Key words: municipal sewage sludge, slow pyrolysis, hydrogen cyanide, ammonia

摘要： 利用热重-质谱联用(TG-MS)技术研究城市污泥慢速热解特性及含氮气体产物的生成规律,同时利用原位红外光谱仪实时检测固体表面官能团的变化。研究结果表明:初沉污泥在500℃之前热解已基本完成,二沉污泥由于添加了矿物质盐类,在700℃左右仍有一个较大的失重峰;二沉污泥热解过程HCN和NH₃总生成量均小于初沉污泥,即二沉污泥所加矿物质抑制了HCN和NH₃释放;但温度大于400℃时所加矿物质对HNCO生成具有一定促进作用;污泥中蛋白质热分解会产生环酰胺类物质、含氮杂环化合物和腈类物质,并最终转化为HCN,这是污泥热解过程中HCN的主要来源;400℃以下NH₃主要来自铵盐分解和HCN转化,蛋白质热分解对于NH₃生成贡献很小;400℃以上基本检测不到NH₃生成,即较高温度下挥发分二次反应对NH₃生成几乎没有影响;300~480℃,污泥中木质素裂解产生了大量含氧自由基,促使HCN转化为N₂O,HNCO则最终转化成了NO。

关键词: 城市污泥, 慢速热解, 氰化氢, 氨

CLC Number:

GUO Mingshan, JIN Jing, LIN Yuyu, WANG Yongzhen, HOU Fengxiao.
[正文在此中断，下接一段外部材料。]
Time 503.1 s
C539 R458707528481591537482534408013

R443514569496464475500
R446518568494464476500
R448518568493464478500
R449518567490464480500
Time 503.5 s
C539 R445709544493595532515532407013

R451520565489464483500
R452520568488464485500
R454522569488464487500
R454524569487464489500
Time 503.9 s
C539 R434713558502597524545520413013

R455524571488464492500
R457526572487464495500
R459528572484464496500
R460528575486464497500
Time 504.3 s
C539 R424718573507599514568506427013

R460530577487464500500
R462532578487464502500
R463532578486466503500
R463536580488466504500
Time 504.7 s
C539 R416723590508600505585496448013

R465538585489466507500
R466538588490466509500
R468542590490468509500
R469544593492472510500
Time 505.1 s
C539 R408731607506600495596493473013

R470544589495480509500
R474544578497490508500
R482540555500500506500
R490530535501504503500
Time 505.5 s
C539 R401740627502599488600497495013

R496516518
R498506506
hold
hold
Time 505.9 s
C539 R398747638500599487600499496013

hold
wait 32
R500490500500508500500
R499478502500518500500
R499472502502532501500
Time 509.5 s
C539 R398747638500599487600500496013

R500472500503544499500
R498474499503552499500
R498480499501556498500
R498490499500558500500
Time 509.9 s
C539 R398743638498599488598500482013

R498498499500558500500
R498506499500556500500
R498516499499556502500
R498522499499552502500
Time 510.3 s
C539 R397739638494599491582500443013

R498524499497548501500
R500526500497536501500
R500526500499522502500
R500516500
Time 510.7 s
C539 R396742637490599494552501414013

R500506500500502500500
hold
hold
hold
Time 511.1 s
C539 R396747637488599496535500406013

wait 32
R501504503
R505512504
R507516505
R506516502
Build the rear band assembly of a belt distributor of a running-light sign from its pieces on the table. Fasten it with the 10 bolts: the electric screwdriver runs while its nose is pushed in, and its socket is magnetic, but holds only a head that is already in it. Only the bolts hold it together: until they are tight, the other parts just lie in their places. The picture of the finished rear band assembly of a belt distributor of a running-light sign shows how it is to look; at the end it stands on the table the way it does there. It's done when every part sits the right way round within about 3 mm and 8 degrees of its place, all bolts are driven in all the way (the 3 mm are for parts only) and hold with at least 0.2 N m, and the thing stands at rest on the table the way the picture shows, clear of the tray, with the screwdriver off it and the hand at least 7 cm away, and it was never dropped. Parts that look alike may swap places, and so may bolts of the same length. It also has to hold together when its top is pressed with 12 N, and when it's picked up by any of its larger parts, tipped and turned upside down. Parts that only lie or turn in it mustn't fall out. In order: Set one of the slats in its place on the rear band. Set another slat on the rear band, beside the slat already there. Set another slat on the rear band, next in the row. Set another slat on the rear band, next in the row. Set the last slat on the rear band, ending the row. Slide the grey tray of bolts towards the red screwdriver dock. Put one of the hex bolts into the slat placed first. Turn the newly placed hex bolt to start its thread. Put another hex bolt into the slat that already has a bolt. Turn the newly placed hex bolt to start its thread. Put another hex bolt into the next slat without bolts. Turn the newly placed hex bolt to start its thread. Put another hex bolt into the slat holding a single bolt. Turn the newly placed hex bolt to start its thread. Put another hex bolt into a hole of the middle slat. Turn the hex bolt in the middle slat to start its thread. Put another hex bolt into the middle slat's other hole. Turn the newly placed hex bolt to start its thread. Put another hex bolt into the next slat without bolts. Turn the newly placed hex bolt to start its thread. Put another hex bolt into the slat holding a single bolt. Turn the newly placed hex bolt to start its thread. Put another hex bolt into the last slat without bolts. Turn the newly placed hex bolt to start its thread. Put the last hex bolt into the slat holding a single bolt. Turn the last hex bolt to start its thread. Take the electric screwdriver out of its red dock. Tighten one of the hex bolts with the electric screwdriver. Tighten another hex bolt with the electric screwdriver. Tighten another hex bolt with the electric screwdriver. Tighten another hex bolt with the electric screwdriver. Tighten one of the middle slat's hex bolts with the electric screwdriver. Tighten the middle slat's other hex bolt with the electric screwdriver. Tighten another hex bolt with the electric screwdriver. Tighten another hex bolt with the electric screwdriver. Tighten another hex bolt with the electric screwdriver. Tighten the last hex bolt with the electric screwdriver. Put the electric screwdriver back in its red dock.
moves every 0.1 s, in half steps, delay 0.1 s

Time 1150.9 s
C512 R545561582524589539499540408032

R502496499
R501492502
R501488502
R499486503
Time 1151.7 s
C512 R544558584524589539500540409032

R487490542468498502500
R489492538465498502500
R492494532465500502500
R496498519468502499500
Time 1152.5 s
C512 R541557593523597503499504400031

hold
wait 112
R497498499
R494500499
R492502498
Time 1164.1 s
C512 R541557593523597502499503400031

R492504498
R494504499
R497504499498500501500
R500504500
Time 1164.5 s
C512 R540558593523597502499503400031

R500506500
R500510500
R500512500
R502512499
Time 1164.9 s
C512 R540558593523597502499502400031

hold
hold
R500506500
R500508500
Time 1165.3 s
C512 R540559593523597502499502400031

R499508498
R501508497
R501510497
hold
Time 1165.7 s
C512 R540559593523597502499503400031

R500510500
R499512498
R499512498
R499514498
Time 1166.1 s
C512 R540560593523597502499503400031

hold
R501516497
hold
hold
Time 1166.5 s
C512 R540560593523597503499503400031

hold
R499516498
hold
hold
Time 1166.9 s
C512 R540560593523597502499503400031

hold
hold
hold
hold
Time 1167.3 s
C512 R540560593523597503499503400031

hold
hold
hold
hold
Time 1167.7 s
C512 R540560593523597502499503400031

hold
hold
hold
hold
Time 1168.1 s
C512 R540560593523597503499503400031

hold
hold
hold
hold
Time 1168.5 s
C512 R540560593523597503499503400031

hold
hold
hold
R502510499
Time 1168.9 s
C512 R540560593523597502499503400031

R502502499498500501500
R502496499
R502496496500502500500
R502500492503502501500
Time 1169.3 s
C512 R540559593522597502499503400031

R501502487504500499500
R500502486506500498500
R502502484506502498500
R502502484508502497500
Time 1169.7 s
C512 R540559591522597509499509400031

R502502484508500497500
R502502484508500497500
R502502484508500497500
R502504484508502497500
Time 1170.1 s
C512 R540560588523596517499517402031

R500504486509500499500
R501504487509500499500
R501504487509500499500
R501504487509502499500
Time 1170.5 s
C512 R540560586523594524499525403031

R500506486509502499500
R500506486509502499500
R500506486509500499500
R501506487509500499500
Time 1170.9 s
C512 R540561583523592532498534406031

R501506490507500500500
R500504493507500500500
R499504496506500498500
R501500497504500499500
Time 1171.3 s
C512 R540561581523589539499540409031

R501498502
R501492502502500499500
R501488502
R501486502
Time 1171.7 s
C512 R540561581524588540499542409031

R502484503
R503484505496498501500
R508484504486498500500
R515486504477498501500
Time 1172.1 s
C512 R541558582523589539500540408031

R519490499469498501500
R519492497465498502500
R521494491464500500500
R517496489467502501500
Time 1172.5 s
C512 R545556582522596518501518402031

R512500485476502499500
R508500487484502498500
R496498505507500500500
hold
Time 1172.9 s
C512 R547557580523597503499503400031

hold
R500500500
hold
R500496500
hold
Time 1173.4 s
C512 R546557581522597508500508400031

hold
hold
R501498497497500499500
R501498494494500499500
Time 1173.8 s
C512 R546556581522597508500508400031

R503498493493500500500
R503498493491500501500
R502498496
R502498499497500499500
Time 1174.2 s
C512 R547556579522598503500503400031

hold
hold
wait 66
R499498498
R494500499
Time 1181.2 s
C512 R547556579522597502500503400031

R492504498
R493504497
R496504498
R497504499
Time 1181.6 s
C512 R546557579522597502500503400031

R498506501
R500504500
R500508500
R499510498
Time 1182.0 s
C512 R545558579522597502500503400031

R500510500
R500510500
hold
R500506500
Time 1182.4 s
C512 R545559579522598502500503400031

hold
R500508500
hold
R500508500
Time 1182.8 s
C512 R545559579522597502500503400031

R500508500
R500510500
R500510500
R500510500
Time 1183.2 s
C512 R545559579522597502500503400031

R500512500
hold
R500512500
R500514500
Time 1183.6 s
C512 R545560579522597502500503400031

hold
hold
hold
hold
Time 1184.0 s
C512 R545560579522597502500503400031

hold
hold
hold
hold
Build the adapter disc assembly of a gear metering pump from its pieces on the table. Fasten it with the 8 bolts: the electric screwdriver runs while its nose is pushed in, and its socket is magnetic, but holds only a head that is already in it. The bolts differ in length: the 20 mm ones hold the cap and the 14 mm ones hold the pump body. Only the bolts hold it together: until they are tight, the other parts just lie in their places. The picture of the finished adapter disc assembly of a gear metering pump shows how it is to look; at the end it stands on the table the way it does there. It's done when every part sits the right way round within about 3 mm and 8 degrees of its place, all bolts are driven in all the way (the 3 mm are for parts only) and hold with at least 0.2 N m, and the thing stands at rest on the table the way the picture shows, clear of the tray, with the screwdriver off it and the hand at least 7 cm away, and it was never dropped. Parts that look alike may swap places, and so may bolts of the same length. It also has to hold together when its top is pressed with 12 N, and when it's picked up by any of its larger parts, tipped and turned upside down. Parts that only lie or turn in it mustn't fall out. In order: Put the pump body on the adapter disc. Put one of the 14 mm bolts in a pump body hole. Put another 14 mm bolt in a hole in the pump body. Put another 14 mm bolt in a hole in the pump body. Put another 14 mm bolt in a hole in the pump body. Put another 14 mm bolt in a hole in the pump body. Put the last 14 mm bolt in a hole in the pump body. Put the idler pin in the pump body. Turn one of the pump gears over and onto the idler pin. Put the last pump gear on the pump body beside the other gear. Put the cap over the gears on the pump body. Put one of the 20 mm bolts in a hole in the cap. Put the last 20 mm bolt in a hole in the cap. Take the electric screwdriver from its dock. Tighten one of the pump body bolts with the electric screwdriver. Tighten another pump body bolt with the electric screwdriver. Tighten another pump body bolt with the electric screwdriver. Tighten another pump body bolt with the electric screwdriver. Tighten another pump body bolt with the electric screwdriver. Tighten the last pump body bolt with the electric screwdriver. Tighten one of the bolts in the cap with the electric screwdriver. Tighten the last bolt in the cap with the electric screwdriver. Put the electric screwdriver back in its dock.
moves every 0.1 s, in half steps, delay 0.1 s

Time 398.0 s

Transformation mechanism of nitrogen of municipal sewage sludge in the slow pyrolysis process[J]. Chemical Industry and Engineering Progree, 2016, 35(01): 302-307.

郭明山, 金晶, 林郁郁, 王永贞, 侯封校. 城市污泥慢速热解过程中氮的转化规律[J]. 化工进展, 2016, 35(01): 302-307.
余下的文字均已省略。